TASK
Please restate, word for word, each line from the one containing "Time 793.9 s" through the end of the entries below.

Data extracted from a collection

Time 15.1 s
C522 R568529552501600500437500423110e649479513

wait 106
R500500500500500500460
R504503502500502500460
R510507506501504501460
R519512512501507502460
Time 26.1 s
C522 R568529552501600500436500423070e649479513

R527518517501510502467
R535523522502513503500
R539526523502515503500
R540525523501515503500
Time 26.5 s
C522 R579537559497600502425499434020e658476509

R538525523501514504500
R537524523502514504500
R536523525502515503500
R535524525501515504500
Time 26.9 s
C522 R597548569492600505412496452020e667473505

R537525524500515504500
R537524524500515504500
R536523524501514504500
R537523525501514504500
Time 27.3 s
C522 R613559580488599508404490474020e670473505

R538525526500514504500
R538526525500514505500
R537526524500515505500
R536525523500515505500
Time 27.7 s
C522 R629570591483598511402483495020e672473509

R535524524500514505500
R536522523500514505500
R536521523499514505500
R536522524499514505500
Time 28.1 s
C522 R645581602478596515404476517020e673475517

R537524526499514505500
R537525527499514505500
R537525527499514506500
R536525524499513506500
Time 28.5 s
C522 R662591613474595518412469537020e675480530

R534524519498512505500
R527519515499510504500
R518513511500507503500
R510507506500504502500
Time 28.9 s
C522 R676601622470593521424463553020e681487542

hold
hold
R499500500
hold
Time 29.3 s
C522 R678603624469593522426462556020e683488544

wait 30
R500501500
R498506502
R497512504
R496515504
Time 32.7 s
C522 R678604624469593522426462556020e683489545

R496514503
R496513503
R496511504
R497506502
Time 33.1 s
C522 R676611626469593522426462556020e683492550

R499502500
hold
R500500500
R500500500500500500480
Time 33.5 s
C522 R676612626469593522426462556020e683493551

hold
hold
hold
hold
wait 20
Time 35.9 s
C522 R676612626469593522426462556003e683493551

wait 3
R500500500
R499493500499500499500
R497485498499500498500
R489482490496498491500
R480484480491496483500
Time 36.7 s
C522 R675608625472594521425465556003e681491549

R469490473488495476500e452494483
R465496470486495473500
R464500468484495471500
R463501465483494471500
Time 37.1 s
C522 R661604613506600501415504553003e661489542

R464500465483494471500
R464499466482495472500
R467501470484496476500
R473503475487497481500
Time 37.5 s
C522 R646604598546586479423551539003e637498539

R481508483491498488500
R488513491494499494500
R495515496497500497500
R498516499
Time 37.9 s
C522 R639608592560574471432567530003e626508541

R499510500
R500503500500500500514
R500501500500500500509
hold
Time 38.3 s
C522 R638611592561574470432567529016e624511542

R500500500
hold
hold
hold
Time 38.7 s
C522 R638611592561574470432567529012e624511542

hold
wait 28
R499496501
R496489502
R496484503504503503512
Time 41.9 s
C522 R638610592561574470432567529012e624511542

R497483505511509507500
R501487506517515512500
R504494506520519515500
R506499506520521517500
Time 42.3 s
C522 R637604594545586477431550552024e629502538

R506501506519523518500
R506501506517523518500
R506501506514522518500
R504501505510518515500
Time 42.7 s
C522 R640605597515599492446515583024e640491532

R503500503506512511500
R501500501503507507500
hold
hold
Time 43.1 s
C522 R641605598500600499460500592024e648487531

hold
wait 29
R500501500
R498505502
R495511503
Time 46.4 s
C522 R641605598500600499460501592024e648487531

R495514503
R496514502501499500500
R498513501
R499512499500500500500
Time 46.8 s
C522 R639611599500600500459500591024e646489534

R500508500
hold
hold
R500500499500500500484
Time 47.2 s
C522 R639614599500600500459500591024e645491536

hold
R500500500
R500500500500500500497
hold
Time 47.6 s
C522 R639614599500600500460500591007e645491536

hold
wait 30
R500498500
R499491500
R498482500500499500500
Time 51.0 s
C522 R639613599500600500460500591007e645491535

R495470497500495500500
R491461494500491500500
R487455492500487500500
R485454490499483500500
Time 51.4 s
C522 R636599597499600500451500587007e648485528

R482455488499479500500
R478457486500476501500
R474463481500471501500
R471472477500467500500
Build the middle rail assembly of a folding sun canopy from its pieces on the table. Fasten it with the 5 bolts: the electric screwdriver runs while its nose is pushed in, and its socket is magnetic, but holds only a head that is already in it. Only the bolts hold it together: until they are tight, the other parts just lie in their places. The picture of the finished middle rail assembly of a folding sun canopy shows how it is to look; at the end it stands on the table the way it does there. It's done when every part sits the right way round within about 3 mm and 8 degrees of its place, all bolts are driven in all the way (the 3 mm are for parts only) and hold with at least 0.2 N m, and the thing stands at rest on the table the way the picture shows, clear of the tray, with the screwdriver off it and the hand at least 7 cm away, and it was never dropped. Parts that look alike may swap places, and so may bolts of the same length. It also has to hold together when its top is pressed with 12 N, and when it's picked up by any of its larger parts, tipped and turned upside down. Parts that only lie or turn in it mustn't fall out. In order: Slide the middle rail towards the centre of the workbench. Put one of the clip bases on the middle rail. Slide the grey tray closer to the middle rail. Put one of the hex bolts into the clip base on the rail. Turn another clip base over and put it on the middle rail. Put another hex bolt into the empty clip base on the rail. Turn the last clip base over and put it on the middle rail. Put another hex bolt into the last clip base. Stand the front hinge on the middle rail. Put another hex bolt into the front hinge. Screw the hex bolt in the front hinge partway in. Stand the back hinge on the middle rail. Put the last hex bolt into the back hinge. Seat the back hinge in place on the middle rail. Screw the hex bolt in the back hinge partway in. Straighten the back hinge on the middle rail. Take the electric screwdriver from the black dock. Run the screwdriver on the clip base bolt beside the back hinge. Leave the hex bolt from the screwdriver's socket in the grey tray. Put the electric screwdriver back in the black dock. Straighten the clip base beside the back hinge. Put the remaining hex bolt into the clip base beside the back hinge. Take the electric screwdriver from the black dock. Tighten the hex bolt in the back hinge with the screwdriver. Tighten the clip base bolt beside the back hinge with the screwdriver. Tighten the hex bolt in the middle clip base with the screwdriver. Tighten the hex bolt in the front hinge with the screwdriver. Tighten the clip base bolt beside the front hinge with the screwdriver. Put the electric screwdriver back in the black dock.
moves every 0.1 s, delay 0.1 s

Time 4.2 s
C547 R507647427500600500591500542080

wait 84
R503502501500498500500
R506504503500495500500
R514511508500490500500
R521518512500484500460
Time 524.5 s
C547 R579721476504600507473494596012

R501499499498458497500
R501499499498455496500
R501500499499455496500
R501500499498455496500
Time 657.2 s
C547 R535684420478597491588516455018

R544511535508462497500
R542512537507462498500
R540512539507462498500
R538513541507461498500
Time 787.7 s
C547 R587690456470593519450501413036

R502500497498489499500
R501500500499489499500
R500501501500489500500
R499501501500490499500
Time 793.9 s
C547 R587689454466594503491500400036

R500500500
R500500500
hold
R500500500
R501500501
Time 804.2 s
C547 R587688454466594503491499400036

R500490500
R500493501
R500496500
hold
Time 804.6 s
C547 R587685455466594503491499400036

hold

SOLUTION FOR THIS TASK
Time 793.9 s
C547 R587689454466594503491500400036

R500500500
R500500500
hold
R500500500
R501500501
Time 804.2 s
C547 R587688454466594503491499400036

R500490500
R500493501
R500496500
hold
Time 804.6 s
C547 R587685455466594503491499400036

hold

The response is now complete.